A counter-terror expert speaks out
Sunday, April 19th 2009, 4:00 AM
Reading the Bush Administration torture documents released last Thursday by the Department of Justice - documents all about inflicting pain, suffering and discomfort - I felt plenty of my own.
America is truly about to go through the looking glass. But it's a task that must be accomplished if we are to stand before the world and destroy al-Qaeda.
I have been engaged in the hunt for al-Qaeda for almost two decades. And, as I once wrote in the Daily News, I have personally led, witnessed and supervised waterboarding of hundreds of people - as we trained our own fighting men and women to endure and resist the interrogation tactics they might be subjected to by our enemies. I know waterboarding is torture because I have been on the giving and receiving end of the practice.
This was during the last four years of my military career, when I served at the U.S. Navy Survival, Evasion, Resistance and Escape (SERE) school. Working there, and helping protect our servicemen and women, was my greatest pride. We especially emphasized escape, because captivity by al-Qaeda's Jihadis would be severe, if not, final. Our methods of instruction were intense, but realistic and safe.

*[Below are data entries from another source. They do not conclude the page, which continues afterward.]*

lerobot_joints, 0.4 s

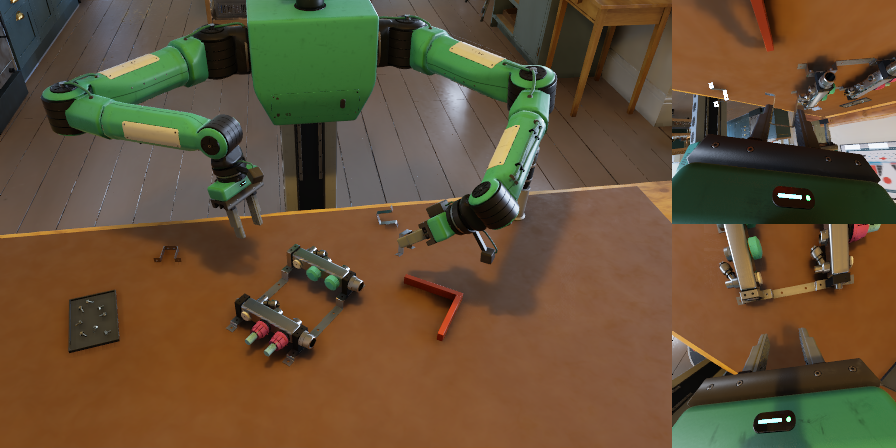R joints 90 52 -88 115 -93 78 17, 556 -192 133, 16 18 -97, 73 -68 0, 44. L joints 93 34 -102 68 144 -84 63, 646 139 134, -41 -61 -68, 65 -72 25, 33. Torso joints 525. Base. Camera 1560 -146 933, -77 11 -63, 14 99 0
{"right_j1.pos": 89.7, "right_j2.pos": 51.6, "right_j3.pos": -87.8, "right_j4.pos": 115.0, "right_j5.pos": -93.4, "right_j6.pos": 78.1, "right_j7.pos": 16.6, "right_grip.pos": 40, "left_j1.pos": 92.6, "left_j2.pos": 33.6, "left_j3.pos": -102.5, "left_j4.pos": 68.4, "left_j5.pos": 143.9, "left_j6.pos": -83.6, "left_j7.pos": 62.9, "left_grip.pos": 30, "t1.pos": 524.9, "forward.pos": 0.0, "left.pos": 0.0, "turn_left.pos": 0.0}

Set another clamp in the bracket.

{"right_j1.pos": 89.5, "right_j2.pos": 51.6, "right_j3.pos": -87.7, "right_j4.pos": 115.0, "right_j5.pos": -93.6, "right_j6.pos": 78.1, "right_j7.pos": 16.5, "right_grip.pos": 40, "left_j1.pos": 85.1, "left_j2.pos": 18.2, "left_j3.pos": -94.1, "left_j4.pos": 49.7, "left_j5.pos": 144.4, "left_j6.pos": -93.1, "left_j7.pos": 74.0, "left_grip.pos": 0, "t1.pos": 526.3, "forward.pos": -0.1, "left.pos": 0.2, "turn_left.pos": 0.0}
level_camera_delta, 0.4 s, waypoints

Now, at long last, six years of denials can now be swept aside, and we can say definitively: America engaged in torture and legalized it through paperwork.
Despite all the gyrations - the ducking, dodging and hiding from the facts - there is no way to say that these people were not authorizing torture. Worse yet, they seem to have not cared a wit that these techniques came from the actual manuals of communist, fascist and totalitarian torturers. It is now clear how clearly - how coldly - Bush's lawyers could authorize individual techniques from past torture chambers, claim they came from the safe SERE program, and not even wet their beds at night. That many U.S. service members over the years have died as a result of these same techniques was never considered.
This is about more than one tactic, waterboarding, that has gotten the lion's share of attention. As a general rule, interrogations without clearly defined legal limits are brutal. Particularly when they have an imperative to get information out of a captive immediately. Wearing prisoners out to the point of mental breakdown; forcing confessions through sleep deprivation; inflicting pain by standing for days on end (not minutes like in SERE); beating them against flexing walls until concussion; applying humiliation slaps (two at a time), and repeating these methods over and over.